The Configuration tab enables you to define configuration properties specific to a communication point:

 The options available on this tab depend on the communication point's type and operational mode, for example:

If a property is displayed in grey, it is not applicable for the selected operational mode or implementation. Only properties displayed in black can be configured.

To determine the value of a configuration property that is set to a Rhapsody variable, you can hover over the variable to display a tooltip with its value.

For details on the options available on this tab for a particular communication point, refer to the documentation for that specific communication point.

Configuration Properties

Setting Configuration Properties

There are three ways to set a configuration property that does not offer pre-configured settings, using literals, message properties or Rhapsody variables:

  1. Enter the relevant value directly into the Value field.

  2. Select from one of the communication point's published message properties from the drop-down list, or enter into the Value field a message property that is either route extracted or created, using the $propertyName notation. For example, if the <Patient Name> and <Patient Gender> properties have been identified as Message Definition properties on the route's Properties window, then these fields can be selected for the filename. Refer to Message Properties for details on configuring components with message properties.

    Most configuration properties that can be set using literal values can also accept message properties using the $propertyName notation. There are, however, exceptions.
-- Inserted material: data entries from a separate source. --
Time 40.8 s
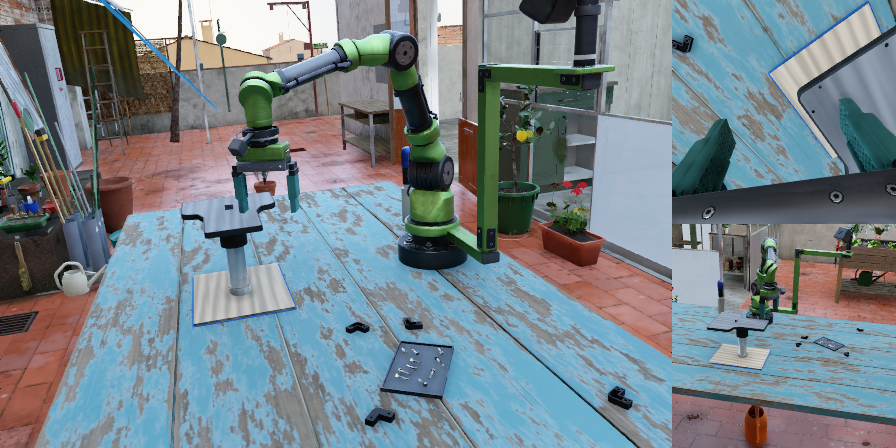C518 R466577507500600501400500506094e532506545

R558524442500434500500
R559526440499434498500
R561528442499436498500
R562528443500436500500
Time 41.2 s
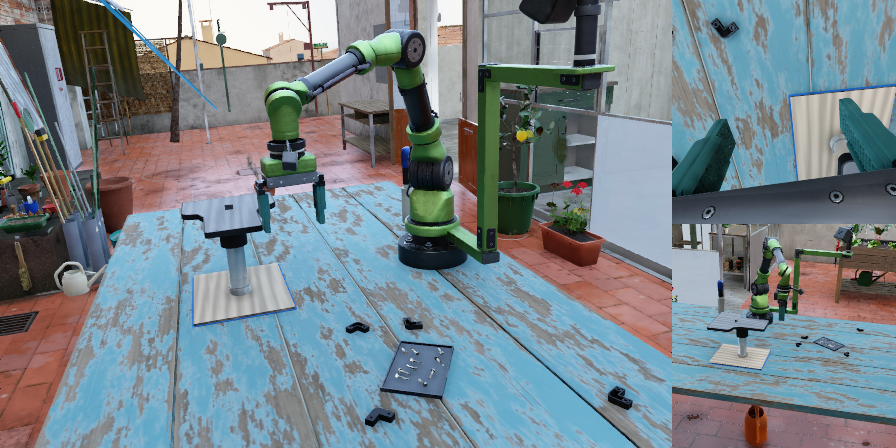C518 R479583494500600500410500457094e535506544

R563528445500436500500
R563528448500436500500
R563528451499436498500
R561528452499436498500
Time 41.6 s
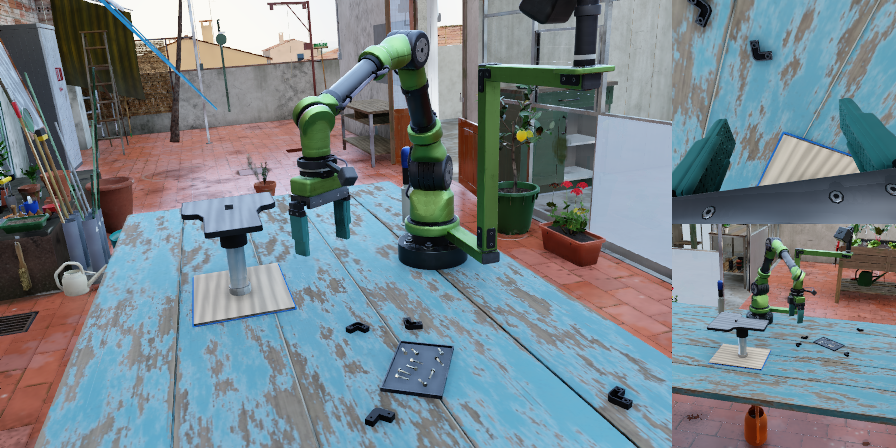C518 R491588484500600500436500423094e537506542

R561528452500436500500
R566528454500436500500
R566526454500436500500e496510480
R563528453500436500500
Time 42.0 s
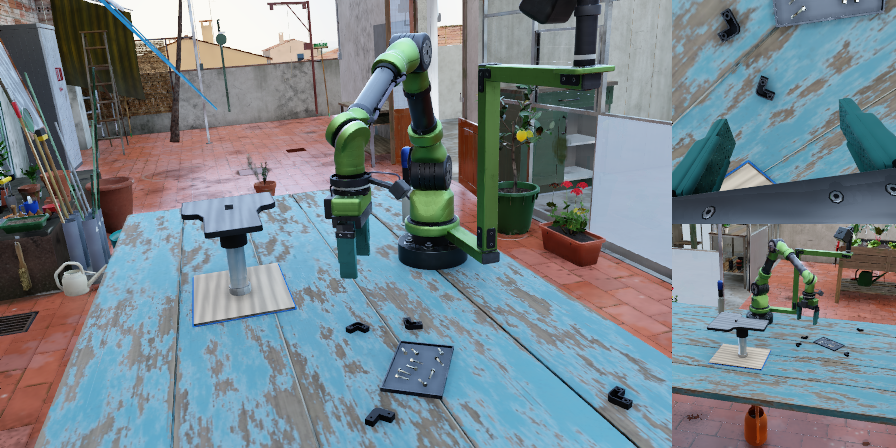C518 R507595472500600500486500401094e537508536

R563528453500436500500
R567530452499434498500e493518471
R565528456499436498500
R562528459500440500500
Therefore it is recommended you test your routes to ensure expected behavior.

  3. Search and select from a list of available Rhapsody variables by launching the Select Rhapsody Variable dialog (refer to Rhapsody Variables for details on how to manage Rhapsody variables):

Internal IDs for Configuration Properties

To obtain the internal IDs for configuration properties relevant to your configuration:

  1. Save your configuration to an RLC file (create a backup of the file if you wish).
  2. Change the RLC file's extension to .zip
  3. Unzip the Zip file and open the XML file contained therein. 

  4. The XML file contains the internal IDs for configuration properties, for example:

    <Property>
  <Name>LOCALPORT</Name>
  <Value>$(TCP_Blocking_Port)</Value>
  <Type>ptInteger</Type>
</Property>

Filename Generation

The generation of a filename is controlled by three properties (Base Filename, Suffix, and Append Date). The name is generated by concatenating the base filename, the current date/time (if the Append Date field is set to True) and the suffix.

If a file already exists with the generated name, a counter is added in parentheses. The file is initially written with a suffix of .tmp and then renamed with its correct name once its creation is complete. Incomplete files (with a .tmp suffix) can therefore be ignored by external applications.

For example, if the following settings are defined for a Directory communication point:

Base Filename

Base

Suffix

.msg

Append Date

True

The following sample filename is generated: Base2008-07-01-10-51-45-666.msg

Wrapper Options

The the message wrapper options are as follows:

  • When message wrapping is set to None, no header or trailer information is included with the message.
  • Minimal wrapping uses a header of \x0B and a trailer of \x1C\x0D, as used by HL7 Minimal Lower Layer Protocol (MLLP).
  • Hybrid wrapping is used for HL7 Hybrid Lower Layer Protocol (HLLP), which is generally only used on unreliable transports like serial connections. It uses a header of \x0BD21\x0D and a trailer of dddddccc\x1C\x0D, where the d is a 5-byte data length in decimal, and c is a 3-byte XOR checksum of the data.
  • With User wrapping, you can set your own header and trailer strings. The endian-ness of binary data that can be placed in these header/trailer strings is set in the Endian-ness properties. These endian-ness properties can be either Big (most significant byte first) or Little (least significant byte first) endian.

The format codes used in the header or trailer strings are as follows:

Format

Description

\xZZ

The byte code ZZ in hexadecimal.

%nC

An n-digit checksum.

%2B

A two-byte representation of the message length.

%2B(n)

A two-byte representation of the decimal value n added to the message length. The (n) suffix can be appended to all message length-related format codes.

%4B

A four-byte representation of the message length.

%nO

An n-digit representation of the message length in octal.

%nD

An n-digit representation of the message length in decimal.

%nH

An n-digit representation of the message length in hexadecimal.

%nI

Ignore the first n characters in the input stream.

Strip Wrapping

Input Mode

Bytes are read from the socket and discarded until a header is received, then the body is read until a trailer is received. If the Strip Wrapping property is set to True, the body of the message is placed in the processing queue. If Strip Wrapping is set to False, the body (including received wrapping) is placed on the processing queue.

Output Mode

Each message is wrapped appropriately and sent out the socket connection.